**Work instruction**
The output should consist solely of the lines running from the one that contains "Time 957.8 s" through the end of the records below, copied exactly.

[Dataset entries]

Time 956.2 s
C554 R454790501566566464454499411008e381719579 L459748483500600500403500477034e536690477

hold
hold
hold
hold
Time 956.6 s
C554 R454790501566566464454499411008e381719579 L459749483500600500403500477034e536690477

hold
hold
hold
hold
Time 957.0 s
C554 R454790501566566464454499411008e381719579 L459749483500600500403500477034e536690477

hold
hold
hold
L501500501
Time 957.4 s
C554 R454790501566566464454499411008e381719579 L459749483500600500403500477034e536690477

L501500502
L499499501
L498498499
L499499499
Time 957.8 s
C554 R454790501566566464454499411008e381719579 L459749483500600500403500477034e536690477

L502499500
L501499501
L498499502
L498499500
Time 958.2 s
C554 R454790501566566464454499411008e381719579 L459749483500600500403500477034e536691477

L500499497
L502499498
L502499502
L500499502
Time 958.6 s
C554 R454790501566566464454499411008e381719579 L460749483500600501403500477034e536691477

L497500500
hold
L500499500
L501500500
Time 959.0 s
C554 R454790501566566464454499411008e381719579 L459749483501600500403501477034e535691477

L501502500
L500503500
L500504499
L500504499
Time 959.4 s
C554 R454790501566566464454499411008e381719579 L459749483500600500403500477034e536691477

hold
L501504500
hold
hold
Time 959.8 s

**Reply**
Time 957.8 s
C554 R454790501566566464454499411008e381719579 L459749483500600500403500477034e536690477

L502499500
L501499501
L498499502
L498499500
Time 958.2 s
C554 R454790501566566464454499411008e381719579 L459749483500600500403500477034e536691477

L500499497
L502499498
L502499502
L500499502
Time 958.6 s
C554 R454790501566566464454499411008e381719579 L460749483500600501403500477034e536691477

L497500500
hold
L500499500
L501500500
Time 959.0 s
C554 R454790501566566464454499411008e381719579 L459749483501600500403501477034e535691477

L501502500
L500503500
L500504499
L500504499
Time 959.4 s
C554 R454790501566566464454499411008e381719579 L459749483500600500403500477034e536691477

hold
L501504500
hold
hold
Time 959.8 s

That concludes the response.